Маневрируй пальцами левой руки, расширь проход. Введи правую руку с инструментом, направляя его пальцами левой, пока не ощутишь сопротивление. Когда сопротивление усилится, значит, ты достигла шейки матки. Силу прикладывать не надо, действуй мягко, осторожно. Веди инструмент вверх круговым движением. Это непростой прием, требующий известной ловкости рук, помни, что кюретка имеет изогнутую форму. Ни в коем случае не направляй инструмент прямыми движениями. Не используй ничего острого, иначе проткнешь женщину и она истечет кровью. Протыкать можно только мешок
[66]
. Когда почувствуешь, что миновала обструкцию
[67]
, остановись и определи, что она собой представляет. В середке обструкция должна быть мягкой, как куриная печень, или даже мягче. У краев – упругая, но нежная. Повтори выскабливающее движение дважды или трижды.
Все это я и проделала.
Будто тыкву вычищаешь.
Грета закричала. Принялась мотать головой. Соседи услышат, подумала я.
Удали всю обструкцию до последней капли, все, что можно выскоблить.
Грета выкрикивала какие-то слова. Я даже не могла разобрать, на каком языке она кричит, это был скорее один протяжный вой. Я мысленно заткнула уши, но звуки продолжали нервировать.
– Я не могу, – сказала я, останавливаясь.
– Давай! – выдохнула Грета. – Я тебе говорю!

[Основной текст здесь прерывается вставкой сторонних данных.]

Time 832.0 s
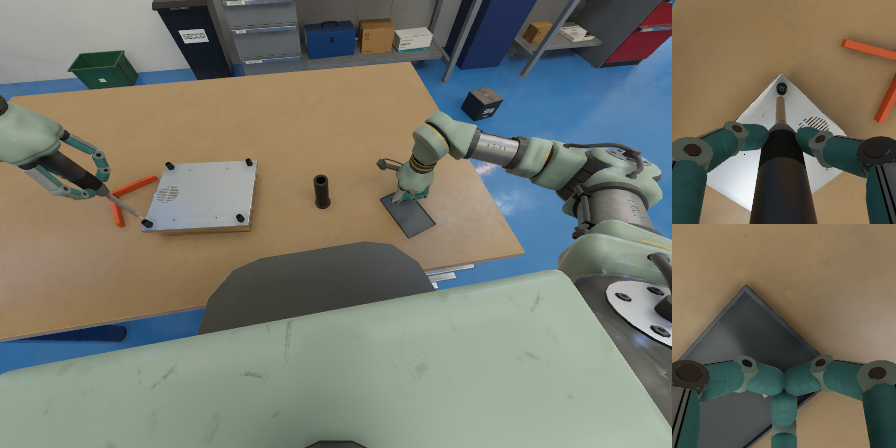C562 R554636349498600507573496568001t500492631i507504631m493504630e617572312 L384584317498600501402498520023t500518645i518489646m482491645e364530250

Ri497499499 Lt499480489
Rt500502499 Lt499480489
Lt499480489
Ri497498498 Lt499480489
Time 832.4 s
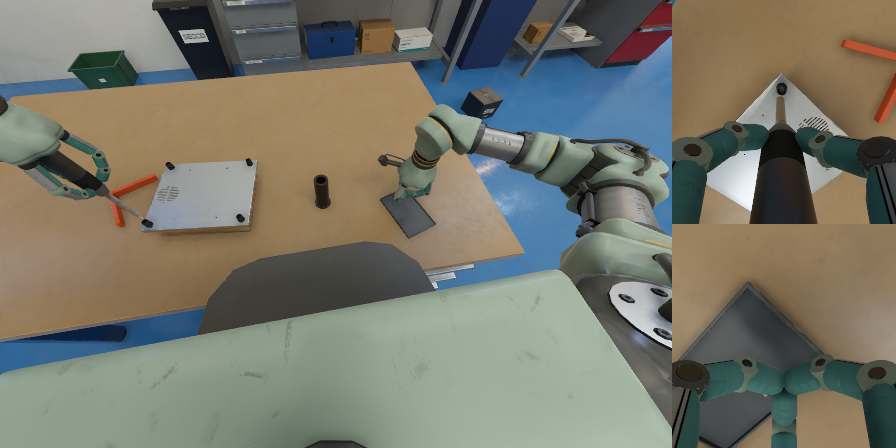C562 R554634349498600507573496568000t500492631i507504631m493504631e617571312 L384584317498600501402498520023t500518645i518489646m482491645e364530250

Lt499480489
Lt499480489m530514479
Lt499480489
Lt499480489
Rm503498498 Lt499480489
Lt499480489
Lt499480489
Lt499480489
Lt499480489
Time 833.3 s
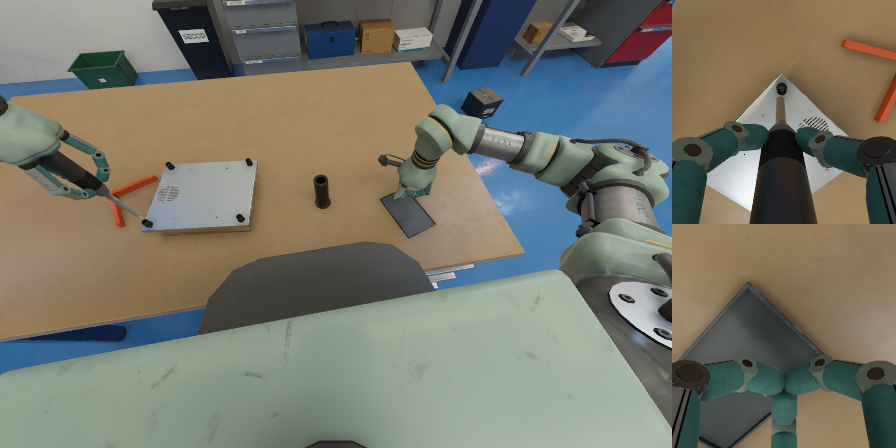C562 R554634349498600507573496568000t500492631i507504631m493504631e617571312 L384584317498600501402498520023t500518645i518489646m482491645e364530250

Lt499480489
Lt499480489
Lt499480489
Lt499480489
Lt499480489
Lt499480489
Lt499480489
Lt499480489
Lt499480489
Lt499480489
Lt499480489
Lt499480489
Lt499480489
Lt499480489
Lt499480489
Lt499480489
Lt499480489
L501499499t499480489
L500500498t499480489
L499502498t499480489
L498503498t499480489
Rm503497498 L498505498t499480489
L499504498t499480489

Не слушай ее криков. Сосредоточься на внутренностях, этих изгибах, извивах, изворотах, которым рука твоя должна следовать, чтобы облегчить ее страдания. Просто скажи: «Вы молодец, миссис. Так держать». Процедура не слишком долгая. Если ты будешь останавливаться всякий раз, стоит пациентке вскрикнуть, только затянешь процесс. Не останавливайся, пока не добьешься своего. Если ты не сделаешь все тщательно, обрывки тканей останутся в канале, начнут гнить и она умрет.

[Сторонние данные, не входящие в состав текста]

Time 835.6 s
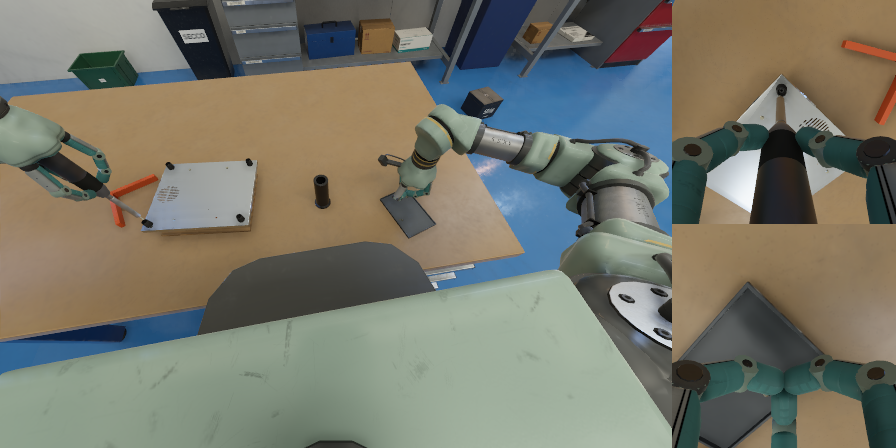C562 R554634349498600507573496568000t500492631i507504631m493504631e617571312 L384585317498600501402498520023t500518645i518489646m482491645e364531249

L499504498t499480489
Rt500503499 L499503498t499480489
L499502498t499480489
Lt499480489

– Хватит! – завопила Грета.
Когда она опять заорет, вспомни всех тех женщин, что испытали боль куда более сильную, вспомни, что женский удел – страдание, скажи себе, что она не умрет, если ты все сделаешь правильно. Поговори с ней. Тише, милая, уже совсем скоро.
– Тише, милая, – произнесла я дрожащим голосом, – уже совсем скоро.

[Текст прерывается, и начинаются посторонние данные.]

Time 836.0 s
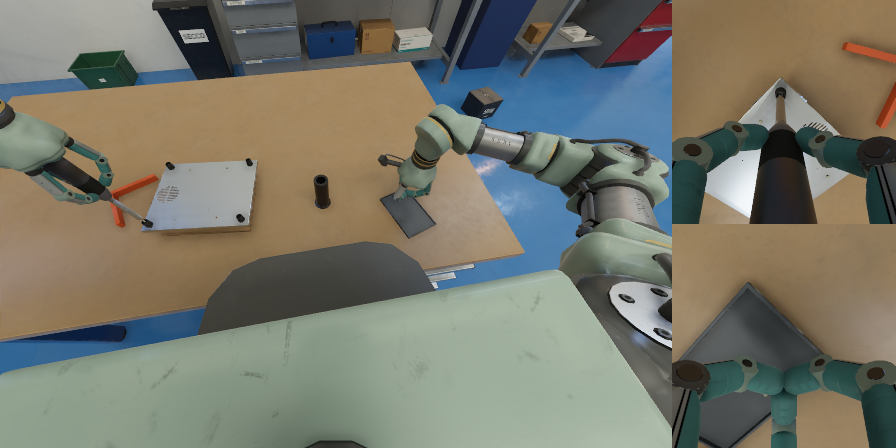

Меня замутило. Запах страха исходил от нас обеих. Грета крыла меня по-немецки не хуже ведьмы. Я чувствовала, как силы вытекают из меня.
Если она станет дергаться, скажи ей строго: «Успокойся, милая, иначе себе же хуже сделаешь».
– Экси, – прохрипела Грета, и ее вырвало.
– Не шевелись! – разозлилась я. – Добьешься, что я проткну тебя насквозь.
Я боялась, что шум разбудит детей, они придут в гостиную и увидят лежащую фигуру (как я в свое время проснулась и увидела маму с Берни) и таз, полный крови. Быстрей бы все закончить. Спешить нельзя, – сказала у меня из-за спины миссис Эванс. – Главное – аккуратность.
Извлеки инструмент, выплесни содержимое кюветы, затем промой проход раствором уксуса со спорыньей.
Вот и все. Я встала, отошла к столу, смешала раствор, нашла в инструментах миссис Эванс спринцовку, наполнила. Вернулась к Грете, все еще лежавшей враскорячку. Дышала она мелко, судорожно.
– Мне нужно хорошенько промыть тебя, – сказала я.
Грета ответила не сразу, глаза у нее закатились, были видны лишь белки глаз – как у обезумевшей от ужаса лошади.
– Давай. Только шиво, шиво!
Я ввела спринцовку поглубже в проход и сжала грушу. Грета застонала, и ее опять вырвало. Я сама уже не могла сдерживать тошноту. Вскочила, метнулась в угол, где меня вывернуло. И тотчас вернулась к Грете. Лицо у нее было белое, как яичная скорлупа, и все в поту. Трясущимися руками я дала ей попить. Она тихонько подвывала. Бормотала, что все кружится. Я накапала в стакан лауданума – наследство миссис Эванс.